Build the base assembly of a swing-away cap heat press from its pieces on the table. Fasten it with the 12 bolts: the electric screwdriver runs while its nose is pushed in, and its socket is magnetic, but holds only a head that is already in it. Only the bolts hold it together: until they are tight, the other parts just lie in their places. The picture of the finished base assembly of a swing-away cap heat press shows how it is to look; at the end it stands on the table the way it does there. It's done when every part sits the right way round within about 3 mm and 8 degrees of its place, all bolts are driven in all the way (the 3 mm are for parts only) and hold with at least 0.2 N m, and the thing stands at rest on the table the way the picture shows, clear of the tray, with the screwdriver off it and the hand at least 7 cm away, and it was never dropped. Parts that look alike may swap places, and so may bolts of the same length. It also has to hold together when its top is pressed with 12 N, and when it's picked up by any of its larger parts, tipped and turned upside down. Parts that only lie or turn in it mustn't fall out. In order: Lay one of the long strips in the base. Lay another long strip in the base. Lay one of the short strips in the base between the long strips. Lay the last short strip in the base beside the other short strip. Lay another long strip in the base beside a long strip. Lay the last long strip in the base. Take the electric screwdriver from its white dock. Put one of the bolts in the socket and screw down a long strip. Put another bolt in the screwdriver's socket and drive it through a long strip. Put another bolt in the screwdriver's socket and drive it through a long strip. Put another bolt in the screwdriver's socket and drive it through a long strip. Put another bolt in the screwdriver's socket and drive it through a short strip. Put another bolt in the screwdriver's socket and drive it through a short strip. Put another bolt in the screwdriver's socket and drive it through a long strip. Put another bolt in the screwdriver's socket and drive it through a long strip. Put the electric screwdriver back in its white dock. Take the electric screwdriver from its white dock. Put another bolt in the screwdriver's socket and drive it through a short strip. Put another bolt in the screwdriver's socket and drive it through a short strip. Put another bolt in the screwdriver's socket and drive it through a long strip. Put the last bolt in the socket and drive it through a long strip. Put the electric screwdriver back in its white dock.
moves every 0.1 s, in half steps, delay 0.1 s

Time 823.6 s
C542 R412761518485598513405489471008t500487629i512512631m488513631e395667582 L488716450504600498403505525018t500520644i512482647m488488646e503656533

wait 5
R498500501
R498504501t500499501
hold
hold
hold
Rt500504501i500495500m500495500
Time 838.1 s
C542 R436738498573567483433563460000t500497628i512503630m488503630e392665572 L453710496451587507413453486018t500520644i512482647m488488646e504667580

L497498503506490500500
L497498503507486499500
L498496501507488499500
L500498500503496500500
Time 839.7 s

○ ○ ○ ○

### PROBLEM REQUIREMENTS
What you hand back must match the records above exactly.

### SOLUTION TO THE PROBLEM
Build the base assembly of a swing-away cap heat press from its pieces on the table. Fasten it with the 12 bolts: the electric screwdriver runs while its nose is pushed in, and its socket is magnetic, but holds only a head that is already in it. Only the bolts hold it together: until they are tight, the other parts just lie in their places. The picture of the finished base assembly of a swing-away cap heat press shows how it is to look; at the end it stands on the table the way it does there. It's done when every part sits the right way round within about 3 mm and 8 degrees of its place, all bolts are driven in all the way (the 3 mm are for parts only) and hold with at least 0.2 N m, and the thing stands at rest on the table the way the picture shows, clear of the tray, with the screwdriver off it and the hand at least 7 cm away, and it was never dropped. Parts that look alike may swap places, and so may bolts of the same length. It also has to hold together when its top is pressed with 12 N, and when it's picked up by any of its larger parts, tipped and turned upside down. Parts that only lie or turn in it mustn't fall out. In order: Lay one of the long strips in the base. Lay another long strip in the base. Lay one of the short strips in the base between the long strips. Lay the last short strip in the base beside the other short strip. Lay another long strip in the base beside a long strip. Lay the last long strip in the base. Take the electric screwdriver from its white dock. Put one of the bolts in the socket and screw down a long strip. Put another bolt in the screwdriver's socket and drive it through a long strip. Put another bolt in the screwdriver's socket and drive it through a long strip. Put another bolt in the screwdriver's socket and drive it through a long strip. Put another bolt in the screwdriver's socket and drive it through a short strip. Put another bolt in the screwdriver's socket and drive it through a short strip. Put another bolt in the screwdriver's socket and drive it through a long strip. Put another bolt in the screwdriver's socket and drive it through a long strip. Put the electric screwdriver back in its white dock. Take the electric screwdriver from its white dock. Put another bolt in the screwdriver's socket and drive it through a short strip. Put another bolt in the screwdriver's socket and drive it through a short strip. Put another bolt in the screwdriver's socket and drive it through a long strip. Put the last bolt in the socket and drive it through a long strip. Put the electric screwdriver back in its white dock.
moves every 0.1 s, in half steps, delay 0.1 s

Time 823.6 s
C542 R412761518485598513405489471008t500487629i512512631m488513631e395667582 L488716450504600498403505525018t500520644i512482647m488488646e503656533

wait 5
R498500501
R498504501t500499501
hold
hold
hold
Rt500504501i500495500m500495500
Time 838.1 s
C542 R436738498573567483433563460000t500497628i512503630m488503630e392665572 L453710496451587507413453486018t500520644i512482647m488488646e504667580

L497498503506490500500
L497498503507486499500
L498496501507488499500
L500498500503496500500
Time 839.7 s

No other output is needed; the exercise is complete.